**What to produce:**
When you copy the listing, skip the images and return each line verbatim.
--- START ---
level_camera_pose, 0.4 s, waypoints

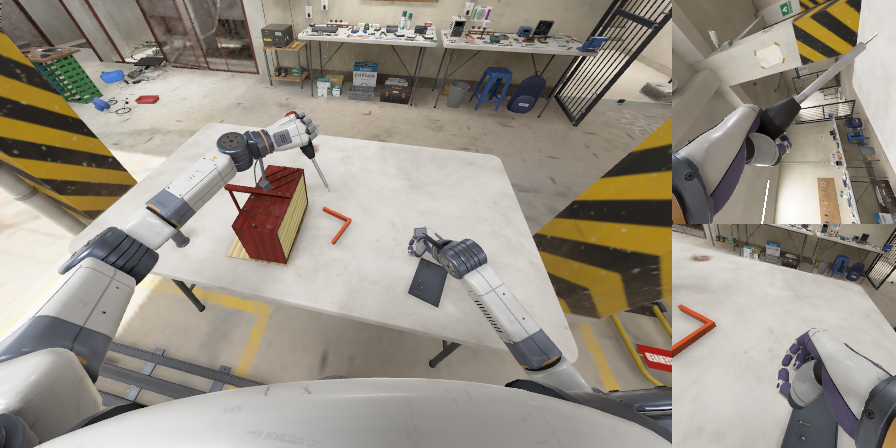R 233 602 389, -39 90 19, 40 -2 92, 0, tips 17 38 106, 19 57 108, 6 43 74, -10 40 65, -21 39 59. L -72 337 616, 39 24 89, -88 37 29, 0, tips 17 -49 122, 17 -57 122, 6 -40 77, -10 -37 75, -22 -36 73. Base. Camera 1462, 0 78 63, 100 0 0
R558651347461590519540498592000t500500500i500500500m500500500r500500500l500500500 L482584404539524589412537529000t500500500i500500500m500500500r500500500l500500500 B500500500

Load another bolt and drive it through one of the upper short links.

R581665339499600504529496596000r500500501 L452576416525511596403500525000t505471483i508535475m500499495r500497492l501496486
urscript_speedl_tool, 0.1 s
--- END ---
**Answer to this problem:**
level_camera_pose, 0.4 s, waypoints

R 233 602 389, -39 90 19, 40 -2 92, 0, tips 17 38 106, 19 57 108, 6 43 74, -10 40 65, -21 39 59. L -72 337 616, 39 24 89, -88 37 29, 0, tips 17 -49 122, 17 -57 122, 6 -40 77, -10 -37 75, -22 -36 73. Base. Camera 1462, 0 78 63, 100 0 0
R558651347461590519540498592000t500500500i500500500m500500500r500500500l500500500 L482584404539524589412537529000t500500500i500500500m500500500r500500500l500500500 B500500500

Load another bolt and drive it through one of the upper short links.

R581665339499600504529496596000r500500501 L452576416525511596403500525000t505471483i508535475m500499495r500497492l501496486
urscript_speedl_tool, 0.1 s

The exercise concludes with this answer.